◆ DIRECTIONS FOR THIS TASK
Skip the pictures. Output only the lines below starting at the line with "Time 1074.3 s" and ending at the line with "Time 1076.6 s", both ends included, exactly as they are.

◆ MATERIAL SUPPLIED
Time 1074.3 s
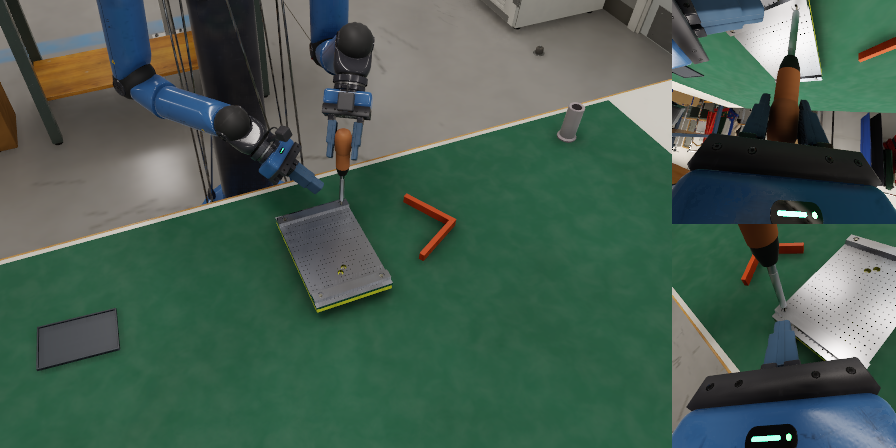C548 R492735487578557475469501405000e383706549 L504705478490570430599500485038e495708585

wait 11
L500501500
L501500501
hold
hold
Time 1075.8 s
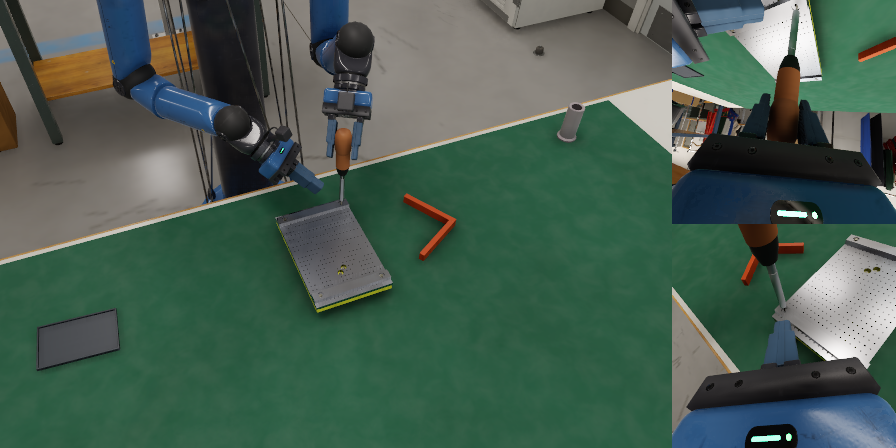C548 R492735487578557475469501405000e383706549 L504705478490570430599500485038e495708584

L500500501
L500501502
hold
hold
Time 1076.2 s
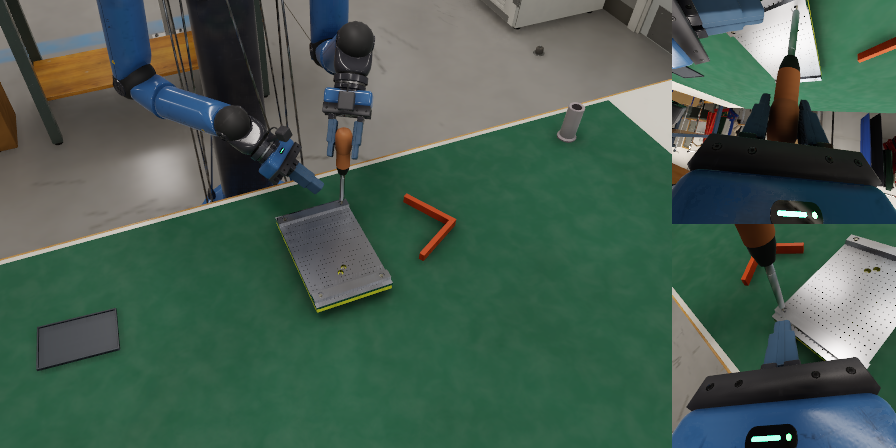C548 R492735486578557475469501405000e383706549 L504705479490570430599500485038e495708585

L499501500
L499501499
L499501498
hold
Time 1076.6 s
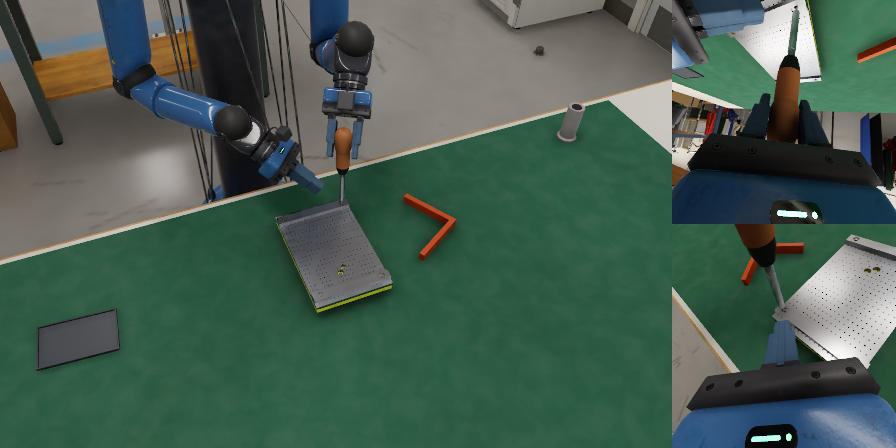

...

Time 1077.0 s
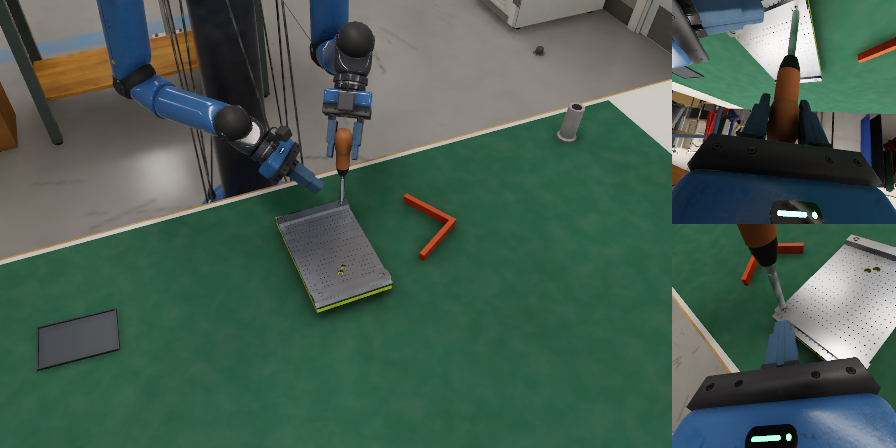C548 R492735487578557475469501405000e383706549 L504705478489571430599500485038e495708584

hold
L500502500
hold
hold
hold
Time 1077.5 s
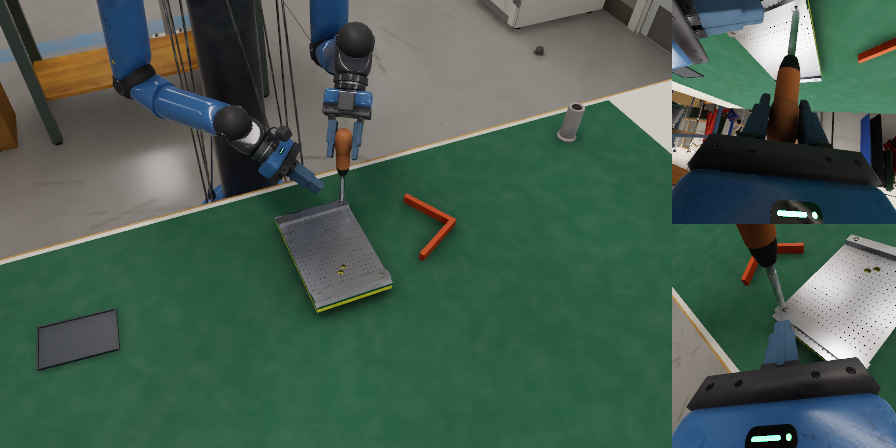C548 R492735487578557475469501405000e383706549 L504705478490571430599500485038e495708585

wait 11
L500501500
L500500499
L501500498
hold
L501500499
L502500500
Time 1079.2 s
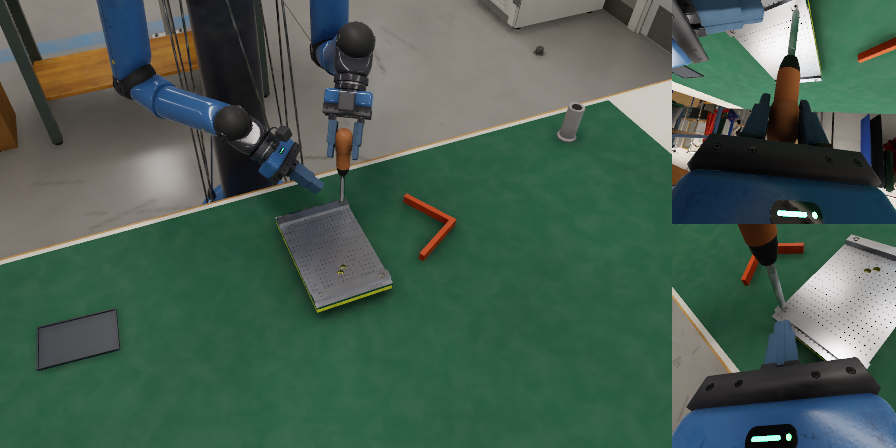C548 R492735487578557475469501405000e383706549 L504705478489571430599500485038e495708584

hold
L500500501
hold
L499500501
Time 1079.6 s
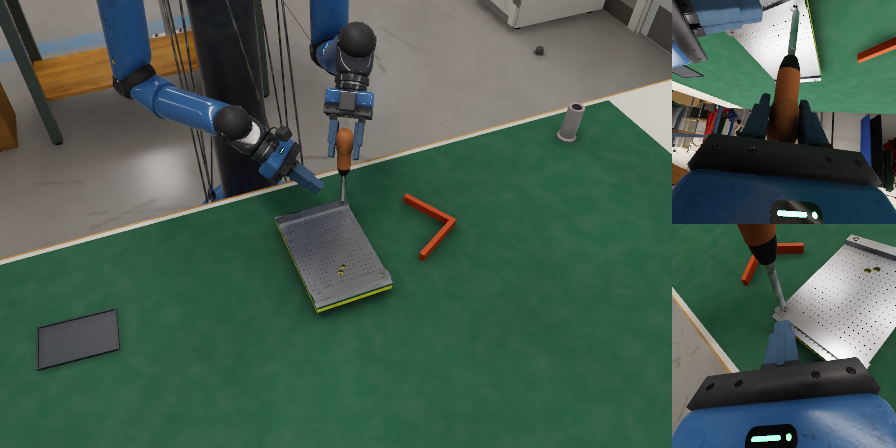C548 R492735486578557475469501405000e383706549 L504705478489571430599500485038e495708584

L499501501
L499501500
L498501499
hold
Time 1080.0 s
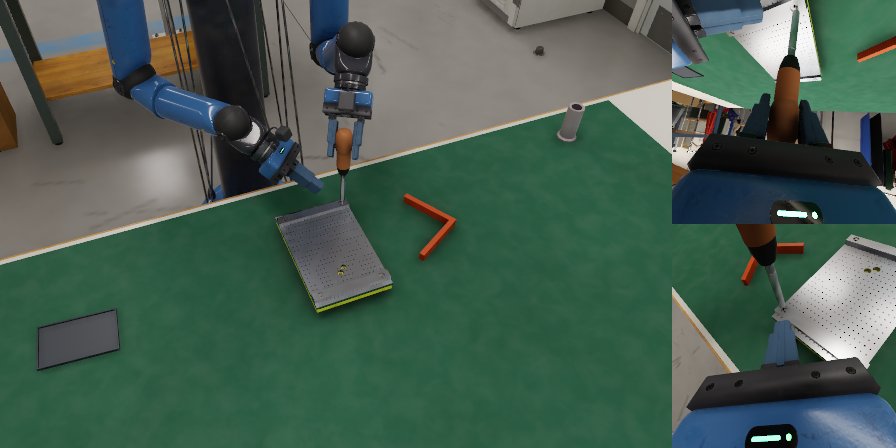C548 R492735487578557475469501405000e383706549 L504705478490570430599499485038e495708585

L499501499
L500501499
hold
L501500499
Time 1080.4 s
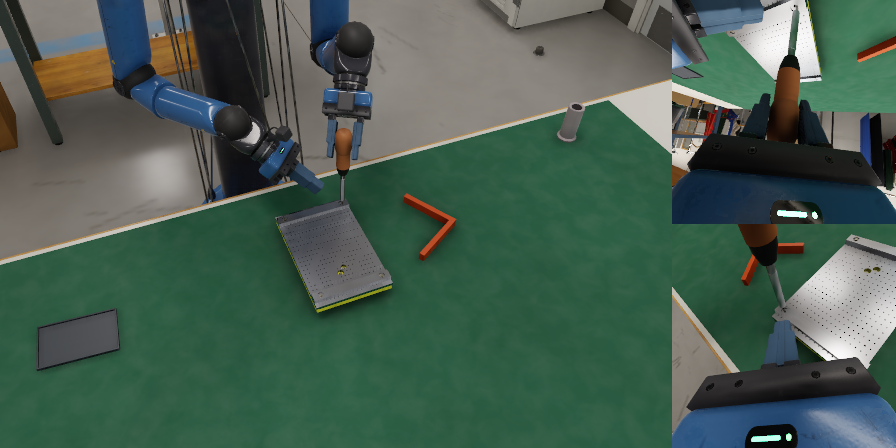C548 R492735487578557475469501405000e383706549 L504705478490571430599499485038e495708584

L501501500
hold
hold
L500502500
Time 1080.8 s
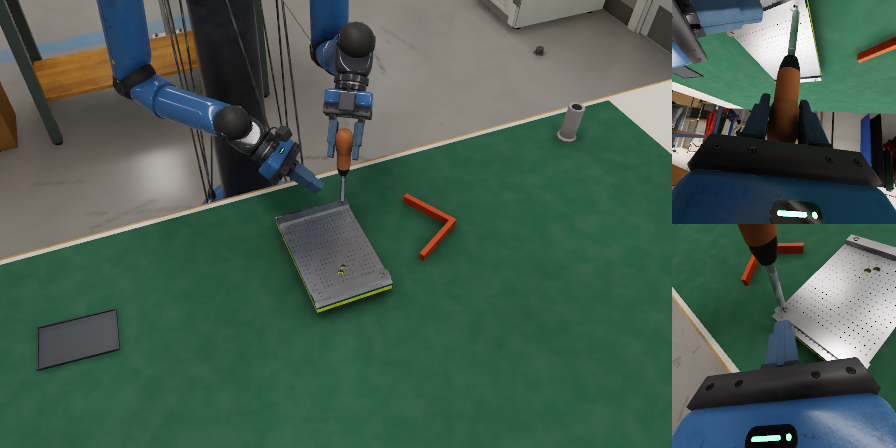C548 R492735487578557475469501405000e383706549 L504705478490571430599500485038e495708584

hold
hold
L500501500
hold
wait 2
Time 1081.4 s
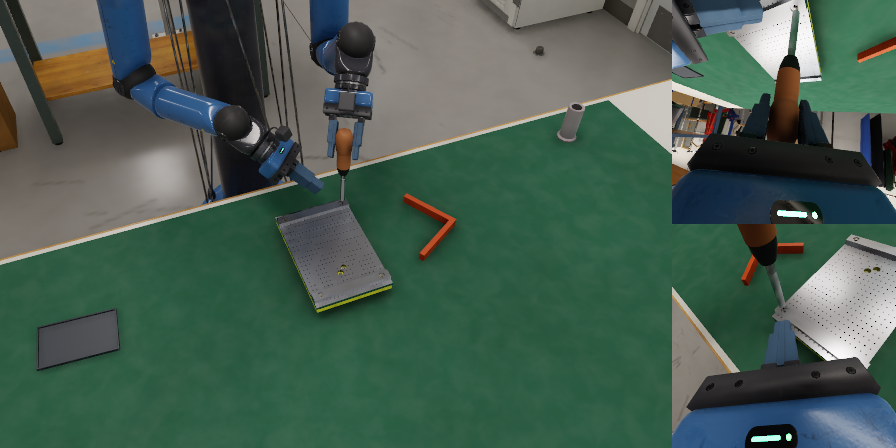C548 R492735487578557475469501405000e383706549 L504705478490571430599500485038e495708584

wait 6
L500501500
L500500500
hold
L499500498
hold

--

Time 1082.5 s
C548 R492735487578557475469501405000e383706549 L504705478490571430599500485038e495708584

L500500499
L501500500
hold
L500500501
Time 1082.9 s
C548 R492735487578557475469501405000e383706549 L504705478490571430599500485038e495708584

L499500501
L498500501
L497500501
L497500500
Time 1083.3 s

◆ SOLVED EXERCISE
Time 1074.3 s
C548 R492735487578557475469501405000e383706549 L504705478490570430599500485038e495708585

wait 11
L500501500
L501500501
hold
hold
Time 1075.8 s
C548 R492735487578557475469501405000e383706549 L504705478490570430599500485038e495708584

L500500501
L500501502
hold
hold
Time 1076.2 s
C548 R492735486578557475469501405000e383706549 L504705479490570430599500485038e495708585

L499501500
L499501499
L499501498
hold
Time 1076.6 s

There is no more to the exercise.